Muitos moradores afirmam, até hoje, que as câmeras desligadas poderiam indicar o intuito de esconder possíveis abusos na incursão da equipe da PM no Mocotó. A situação foi o estopim para uma comunidade já saturada com tantos episódios de violência por parte da Polícia Militar. Uma multidão exigindo satisfações cercou os policiais, que chamaram reforços. Pouco depois, tropas do BOPE e do Choque chegariam ao Mocotó. As cenas que viriam a seguir seriam de completo terror.

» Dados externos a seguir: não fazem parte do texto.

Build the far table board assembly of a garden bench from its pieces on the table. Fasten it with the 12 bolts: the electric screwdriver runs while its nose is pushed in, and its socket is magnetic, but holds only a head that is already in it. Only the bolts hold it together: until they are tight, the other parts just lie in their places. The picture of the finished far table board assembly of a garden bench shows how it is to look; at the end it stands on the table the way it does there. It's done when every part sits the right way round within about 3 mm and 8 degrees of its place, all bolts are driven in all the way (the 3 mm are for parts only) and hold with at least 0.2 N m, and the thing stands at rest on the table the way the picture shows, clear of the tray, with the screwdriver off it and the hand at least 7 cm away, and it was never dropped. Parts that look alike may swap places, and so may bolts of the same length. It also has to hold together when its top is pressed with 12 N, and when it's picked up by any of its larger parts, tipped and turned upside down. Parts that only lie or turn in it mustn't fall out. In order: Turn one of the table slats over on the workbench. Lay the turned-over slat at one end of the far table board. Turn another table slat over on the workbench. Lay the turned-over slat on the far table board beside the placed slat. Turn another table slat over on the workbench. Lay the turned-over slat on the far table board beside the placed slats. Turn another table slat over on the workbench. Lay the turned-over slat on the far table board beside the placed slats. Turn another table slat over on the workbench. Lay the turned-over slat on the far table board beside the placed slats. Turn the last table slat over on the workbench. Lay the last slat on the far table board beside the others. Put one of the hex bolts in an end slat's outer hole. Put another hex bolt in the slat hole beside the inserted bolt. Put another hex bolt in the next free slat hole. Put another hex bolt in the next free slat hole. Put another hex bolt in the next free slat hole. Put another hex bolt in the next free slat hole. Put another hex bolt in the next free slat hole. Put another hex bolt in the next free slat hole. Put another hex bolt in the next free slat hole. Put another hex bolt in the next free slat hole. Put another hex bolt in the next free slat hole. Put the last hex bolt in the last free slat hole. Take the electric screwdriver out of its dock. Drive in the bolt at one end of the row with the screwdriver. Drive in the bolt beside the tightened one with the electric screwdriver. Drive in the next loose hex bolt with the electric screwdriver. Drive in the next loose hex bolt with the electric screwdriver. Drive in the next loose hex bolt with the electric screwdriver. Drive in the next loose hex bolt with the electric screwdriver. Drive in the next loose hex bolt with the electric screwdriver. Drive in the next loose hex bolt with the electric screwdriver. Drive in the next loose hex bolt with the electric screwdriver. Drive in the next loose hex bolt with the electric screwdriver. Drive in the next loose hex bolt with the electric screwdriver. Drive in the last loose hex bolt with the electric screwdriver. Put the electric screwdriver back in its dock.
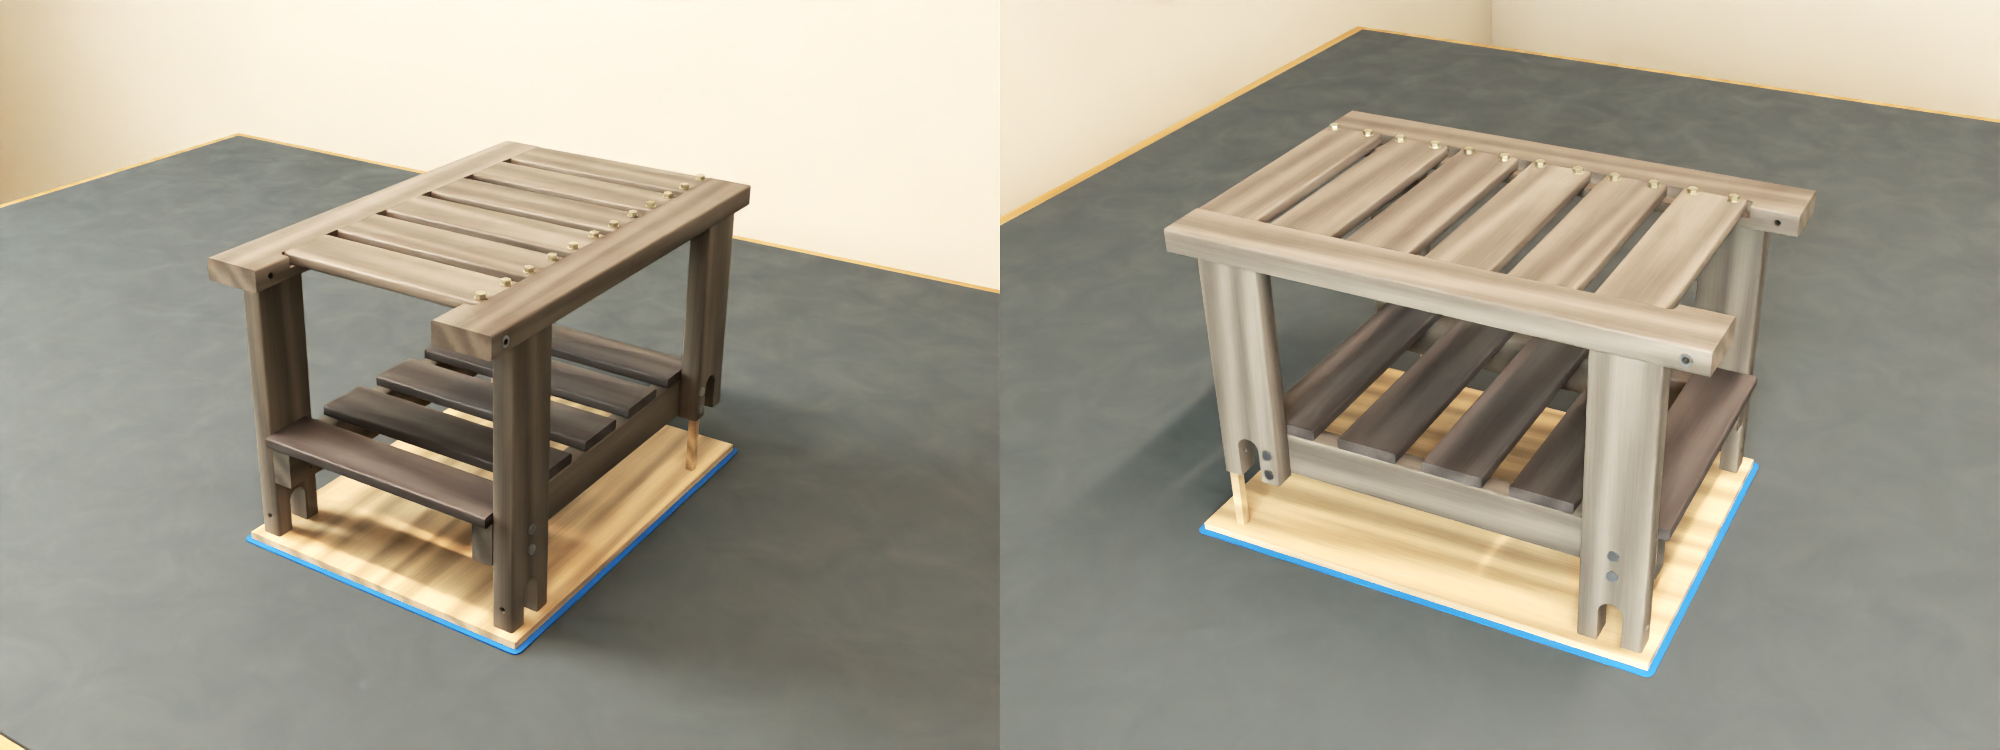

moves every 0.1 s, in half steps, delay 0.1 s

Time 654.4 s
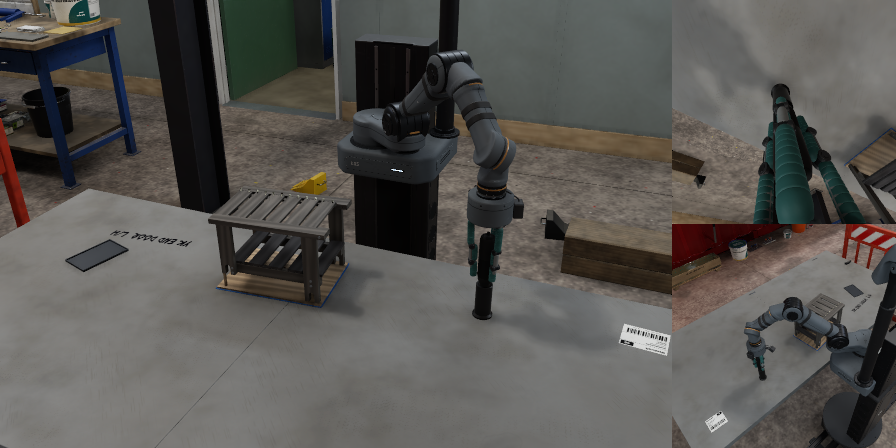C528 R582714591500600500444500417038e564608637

Para apartar os moradores, bombas de efeito moral foram arremessadas. A dispersão se deu com muita correria pelas estreitas vias da comunidade (a grande maioria das ruas do Mocotó permite apenas a circulação de pedestres). Balas de borracha também foram atiradas contra a população. Os tiros de borracha e bombas foram uma ação do Batalhão de Choque, que teria instaurado um processo interno de apuração sobre possíveis abusos após o ocorrido. O Choque, porém, não respondeu aos questionamentos da reportagem sobre o ocorrido no dia 12 de setembro ou eventuais resultados de uma apuração interna.

Franciele, irmã de Shilaver, foi uma das atingidas pelos disparos do Choque. Ela, que vive ao lado de onde o irmão foi baleado, conta que estava junto da prima, Thaise, quando teria sido agredida por um policial. Um segundo, que vinha atrás, atirou em seu joelho. O SAMU só viria resgatar o irmão após ela também ser ferida. Mais de uma hora se passou entre os primeiros tiros e a chegada da equipe de saúde. A demora no atendimento, de acordo com a família, pode ter culminado em uma notícia que chegaria meses mais tarde.

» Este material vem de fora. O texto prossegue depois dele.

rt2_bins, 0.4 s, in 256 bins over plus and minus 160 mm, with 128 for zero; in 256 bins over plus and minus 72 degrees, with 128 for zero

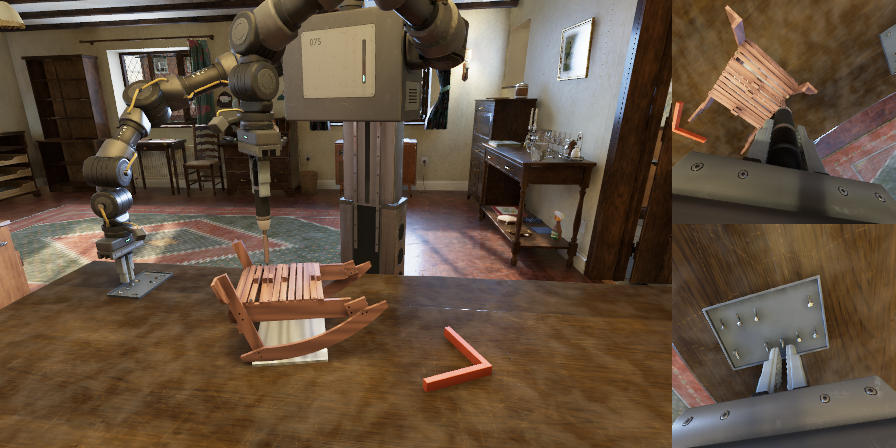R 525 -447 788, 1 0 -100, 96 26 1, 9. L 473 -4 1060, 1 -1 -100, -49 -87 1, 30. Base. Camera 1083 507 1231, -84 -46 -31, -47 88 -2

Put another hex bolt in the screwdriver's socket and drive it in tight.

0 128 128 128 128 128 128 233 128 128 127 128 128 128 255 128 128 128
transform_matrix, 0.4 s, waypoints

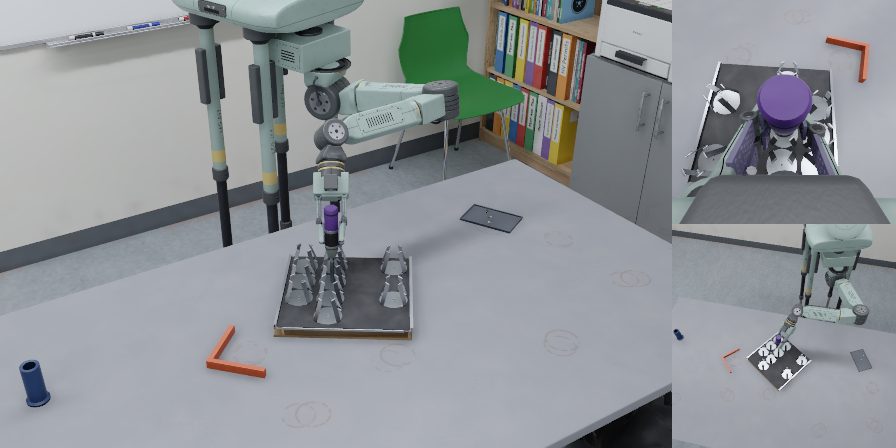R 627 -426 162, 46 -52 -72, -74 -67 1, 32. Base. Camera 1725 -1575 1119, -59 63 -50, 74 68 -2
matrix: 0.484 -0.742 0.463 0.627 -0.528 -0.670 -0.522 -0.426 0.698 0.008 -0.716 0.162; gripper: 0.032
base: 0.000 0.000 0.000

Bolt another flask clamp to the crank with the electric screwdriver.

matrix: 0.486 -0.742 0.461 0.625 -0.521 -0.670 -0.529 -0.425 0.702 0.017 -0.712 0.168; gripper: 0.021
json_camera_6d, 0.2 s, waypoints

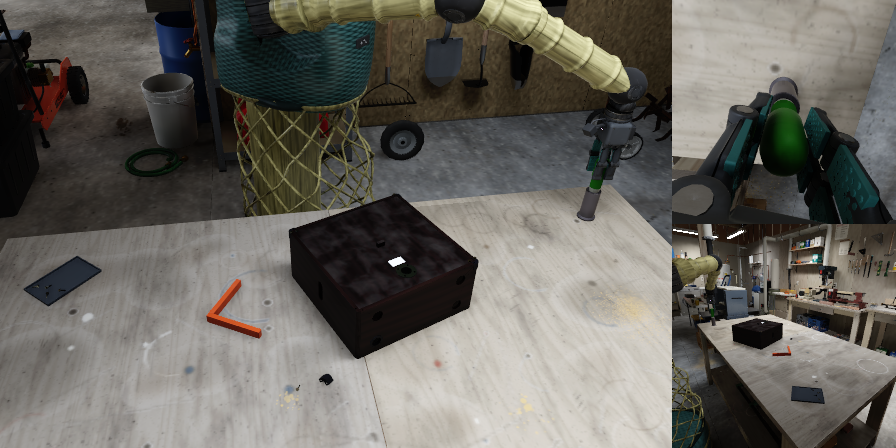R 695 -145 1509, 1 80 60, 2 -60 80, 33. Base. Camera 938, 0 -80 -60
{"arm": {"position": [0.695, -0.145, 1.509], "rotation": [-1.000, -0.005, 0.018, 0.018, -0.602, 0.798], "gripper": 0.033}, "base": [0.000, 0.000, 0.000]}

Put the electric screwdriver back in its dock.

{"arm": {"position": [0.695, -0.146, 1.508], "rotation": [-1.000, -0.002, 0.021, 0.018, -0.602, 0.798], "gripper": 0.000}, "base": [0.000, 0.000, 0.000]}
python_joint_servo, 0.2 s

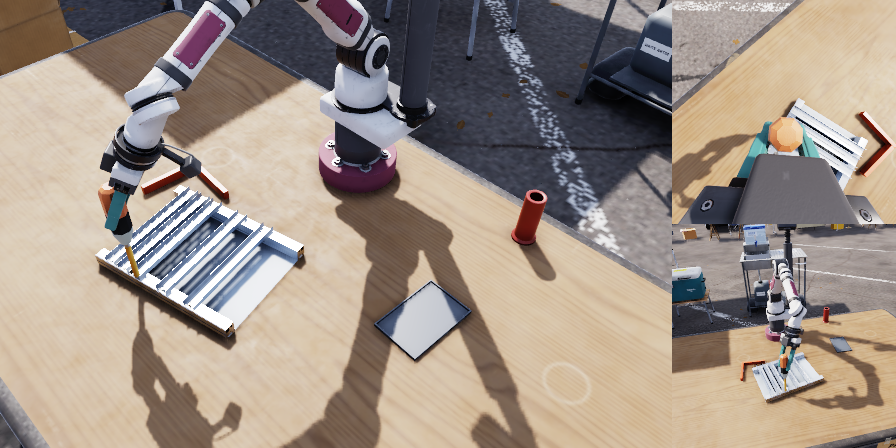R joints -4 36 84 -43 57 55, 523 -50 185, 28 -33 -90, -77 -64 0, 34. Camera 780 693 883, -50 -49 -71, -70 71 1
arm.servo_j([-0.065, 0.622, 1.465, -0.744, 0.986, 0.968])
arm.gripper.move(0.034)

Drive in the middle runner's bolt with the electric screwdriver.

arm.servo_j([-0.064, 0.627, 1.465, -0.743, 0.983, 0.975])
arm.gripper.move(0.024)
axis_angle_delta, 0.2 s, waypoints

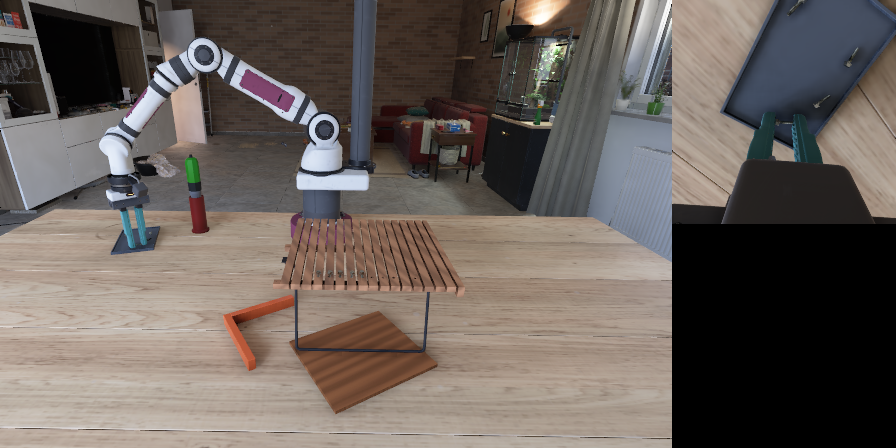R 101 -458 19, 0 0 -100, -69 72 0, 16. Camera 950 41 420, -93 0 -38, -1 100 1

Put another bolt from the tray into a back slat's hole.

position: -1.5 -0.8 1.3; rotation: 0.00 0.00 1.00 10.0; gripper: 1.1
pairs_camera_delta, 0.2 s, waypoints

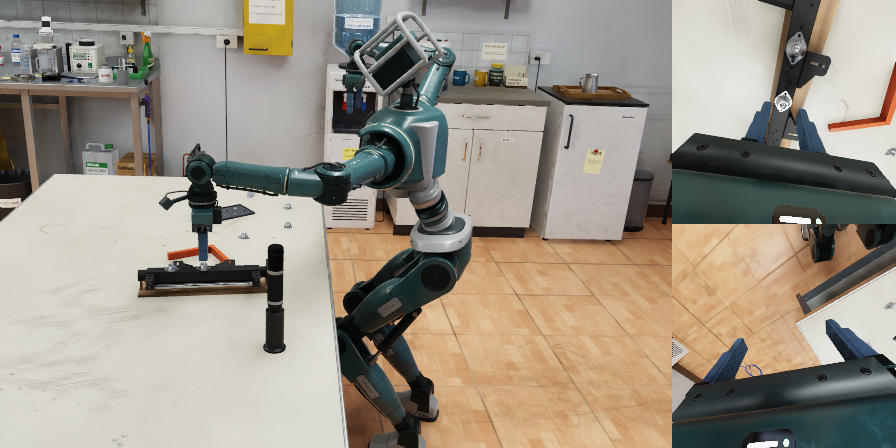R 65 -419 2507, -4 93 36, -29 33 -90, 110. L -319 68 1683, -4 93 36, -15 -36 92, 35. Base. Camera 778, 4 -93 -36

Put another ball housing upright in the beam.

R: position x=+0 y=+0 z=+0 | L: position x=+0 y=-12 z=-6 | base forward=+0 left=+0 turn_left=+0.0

Shila, como era conhecido por família e amigos, convivia com problemas renais e era paciente de hemodiálise. Naquela tarde de quinta, um dos cinco tiros que o atingiu perfurou um de seus rins. Durante o tempo em que aguardou pelo resgate, agonizou no chão e perdeu muito sangue. Foi internado e, após quase três meses entre a vida e a morte, não resistiu à sexta cirurgia de risco pela qual foi submetido. Shila faleceu sob custódia do Estado em 30 de novembro de 2019, aos 22 anos. O amigo baleado ao seu lado sobreviveu.

A PM afirma que o tiroteio se iniciou pois um dos jovens estaria armado durante a operação. Os tiros disparados contra eles teriam sido em legítima defesa. Fontes ouvidas pela reportagem no Mocotó contestam a versão da polícia. Não foi realizado exame de balística no dia dos disparos.

Franciele ainda carrega marca do tiro recebido no dia em que o irmão, Shilaver, foi vitimado em uma incursão da Polícia Militar

Além de Franciele, pelo menos outras três pessoas foram atingidas por disparos de borracha na operação que culminou na morte de seu irmão. Dentre elas, estava uma grávida que tentava, em meio ao caos, resgatar a filha na ACAM (Associação de Amigos da Criança e do Adolescente do Morro do Mocotó), projeto social que atende cerca de 150 crianças da comunidade no contraturno escolar. Ao menos uma centena de crianças estavam na ACAM durante o tiroteio, que aconteceu a poucos metros da instituição. Testemunhas ouvidas pela reportagem relataram que, durante todo o tiroteio, as crianças teriam ficado no chão, aos gritos.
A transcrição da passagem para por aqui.